The pastors suggested we try a coffee shop/gathering place in the basement during the Christmas season to see if there may be some interest. If it developed traction perhaps something more significant could come of it, depending on how the trustees viewed the project. (Everyone knows who really runs the church – and it ain’t the Pastoral staff.)
Our church facility has never enjoyed the luxury of a location where you visit before or after the service, sipping on highly caffeinated coffee, a practice much endorsed by the ministers as it helps to keep everyone attentive, the only downside being that some pick up their church mail before, instead of after church, providing an irresistible temptation to read the church family news letter rather than focus on more substantive matters, during the service.
Church starts at 9:00. The coffee hour hostesses have things ready to go at 8:30. I rather enjoyed heading over a little early each Sunday morning. It helped prepare me for the morning service. It deepened my appreciation for my fellow parishoners. If only it would have stopped there.
I don’t recall that I’ve ever taken coffee into the sanctuary before, but with half a cup to go, and the first hymn about to start, I thought it would be poor stewardship to throw the coffee out, so I snuck it in with me, not knowing that a very good friend of mine who I sat directly in front of, considered this highly inappropriate.
He let me know it as soon as I sat down, without a wink or a grin. He was offended.
I thought I could not only lighten him up a little, but possibly enlighten him as well, all to no avail.
Bear in mind, we are a traditional, conservative, rural Mennonite congregation. I’ve got 40 some Jerseys in our barn. They do get milked twice a day, although I’ve not helped in a while. We just celebrated our church’s 75th anniversary. Bringing coffee into the sanctuary is not a cornerstone upon which our church was built.
It was after the service that I crossed the line. I turned around and asked my friend if he’d care to dispose of my Styrofoam cup for me, thinking perhaps such a gallant gesture would thaw him out. It went over like a hand-held mic with a dead battery.
My conscience got the best of me on Monday morning. I called up and apologized for my behavior.
He appreciated the call and said he would forgive me. He has. I stopped in to see him a couple of days later just to be sure.
Regardless, it will be a couple months of Sundays before I pull that stunt again.

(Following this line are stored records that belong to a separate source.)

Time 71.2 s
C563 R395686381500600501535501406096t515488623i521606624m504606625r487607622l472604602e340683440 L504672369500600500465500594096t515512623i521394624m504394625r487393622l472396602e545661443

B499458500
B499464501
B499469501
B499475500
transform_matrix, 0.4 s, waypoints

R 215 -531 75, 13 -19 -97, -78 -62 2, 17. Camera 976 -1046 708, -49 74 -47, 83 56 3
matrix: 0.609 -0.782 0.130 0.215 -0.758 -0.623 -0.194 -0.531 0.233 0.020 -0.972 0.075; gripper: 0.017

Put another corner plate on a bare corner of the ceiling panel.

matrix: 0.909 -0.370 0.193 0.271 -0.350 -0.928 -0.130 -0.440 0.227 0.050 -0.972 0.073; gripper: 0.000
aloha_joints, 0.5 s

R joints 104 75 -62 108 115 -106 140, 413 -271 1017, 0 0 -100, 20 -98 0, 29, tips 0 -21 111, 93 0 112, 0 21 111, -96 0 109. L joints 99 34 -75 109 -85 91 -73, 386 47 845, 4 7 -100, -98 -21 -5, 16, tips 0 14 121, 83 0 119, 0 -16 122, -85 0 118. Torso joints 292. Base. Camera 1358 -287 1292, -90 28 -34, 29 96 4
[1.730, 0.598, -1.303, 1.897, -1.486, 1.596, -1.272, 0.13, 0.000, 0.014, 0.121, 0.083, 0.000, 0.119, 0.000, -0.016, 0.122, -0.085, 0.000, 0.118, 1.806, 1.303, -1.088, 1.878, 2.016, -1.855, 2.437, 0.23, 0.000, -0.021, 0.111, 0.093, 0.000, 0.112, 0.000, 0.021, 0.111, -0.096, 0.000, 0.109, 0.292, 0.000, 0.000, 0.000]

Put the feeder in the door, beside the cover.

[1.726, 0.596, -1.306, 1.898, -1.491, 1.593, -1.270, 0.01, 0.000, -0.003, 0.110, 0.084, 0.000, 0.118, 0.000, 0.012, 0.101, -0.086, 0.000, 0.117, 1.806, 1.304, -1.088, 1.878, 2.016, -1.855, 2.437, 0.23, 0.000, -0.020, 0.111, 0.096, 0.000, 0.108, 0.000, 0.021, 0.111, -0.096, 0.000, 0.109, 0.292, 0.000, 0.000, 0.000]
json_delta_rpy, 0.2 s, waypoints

Going through life is analogous to driving a car. After seventy years we all look a little like the cars in Cuba. What we’ve learned in our little community, however, is to recognize that some of these bumps and dents are unavoidable, and that with an attitude of mercy, forgiveness, and asking for forgiveness, we are able to move forward united. In our own unique way we seek to humbly honor and glorify our Saviour, the Lord Jesus Christ, at least until the next time one of us swerves left of center.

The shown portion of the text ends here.